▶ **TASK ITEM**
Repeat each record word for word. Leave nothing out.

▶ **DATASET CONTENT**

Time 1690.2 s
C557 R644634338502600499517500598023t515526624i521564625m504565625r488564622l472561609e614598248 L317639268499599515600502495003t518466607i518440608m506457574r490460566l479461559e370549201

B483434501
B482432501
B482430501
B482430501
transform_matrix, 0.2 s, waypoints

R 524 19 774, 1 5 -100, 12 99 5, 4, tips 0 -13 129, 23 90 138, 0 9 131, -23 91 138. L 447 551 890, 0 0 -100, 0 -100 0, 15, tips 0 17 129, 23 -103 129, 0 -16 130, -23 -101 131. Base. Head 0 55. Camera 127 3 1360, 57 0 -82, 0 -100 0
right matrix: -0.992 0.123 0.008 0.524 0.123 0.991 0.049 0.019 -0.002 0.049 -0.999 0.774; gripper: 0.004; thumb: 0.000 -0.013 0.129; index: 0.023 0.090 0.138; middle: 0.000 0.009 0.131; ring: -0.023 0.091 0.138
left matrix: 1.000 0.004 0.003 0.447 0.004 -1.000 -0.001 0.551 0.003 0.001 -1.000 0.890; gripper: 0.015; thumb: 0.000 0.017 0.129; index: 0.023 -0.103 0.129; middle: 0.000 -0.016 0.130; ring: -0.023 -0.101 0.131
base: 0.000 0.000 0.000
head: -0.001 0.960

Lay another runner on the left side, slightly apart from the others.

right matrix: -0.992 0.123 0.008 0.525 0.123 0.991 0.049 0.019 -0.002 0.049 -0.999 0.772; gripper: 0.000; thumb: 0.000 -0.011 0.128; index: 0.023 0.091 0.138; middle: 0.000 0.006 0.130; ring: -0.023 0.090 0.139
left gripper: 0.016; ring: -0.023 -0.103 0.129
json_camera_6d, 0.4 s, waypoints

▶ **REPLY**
Time 1690.2 s
C557 R644634338502600499517500598023t515526624i521564625m504565625r488564622l472561609e614598248 L317639268499599515600502495003t518466607i518440608m506457574r490460566l479461559e370549201

B483434501
B482432501
B482430501
B482430501
transform_matrix, 0.2 s, waypoints

R 524 19 774, 1 5 -100, 12 99 5, 4, tips 0 -13 129, 23 90 138, 0 9 131, -23 91 138. L 447 551 890, 0 0 -100, 0 -100 0, 15, tips 0 17 129, 23 -103 129, 0 -16 130, -23 -101 131. Base. Head 0 55. Camera 127 3 1360, 57 0 -82, 0 -100 0
right matrix: -0.992 0.123 0.008 0.524 0.123 0.991 0.049 0.019 -0.002 0.049 -0.999 0.774; gripper: 0.004; thumb: 0.000 -0.013 0.129; index: 0.023 0.090 0.138; middle: 0.000 0.009 0.131; ring: -0.023 0.091 0.138
left matrix: 1.000 0.004 0.003 0.447 0.004 -1.000 -0.001 0.551 0.003 0.001 -1.000 0.890; gripper: 0.015; thumb: 0.000 0.017 0.129; index: 0.023 -0.103 0.129; middle: 0.000 -0.016 0.130; ring: -0.023 -0.101 0.131
base: 0.000 0.000 0.000
head: -0.001 0.960

Lay another runner on the left side, slightly apart from the others.

right matrix: -0.992 0.123 0.008 0.525 0.123 0.991 0.049 0.019 -0.002 0.049 -0.999 0.772; gripper: 0.000; thumb: 0.000 -0.011 0.128; index: 0.023 0.091 0.138; middle: 0.000 0.006 0.130; ring: -0.023 0.090 0.139
left gripper: 0.016; ring: -0.023 -0.103 0.129
json_camera_6d, 0.4 s, waypoints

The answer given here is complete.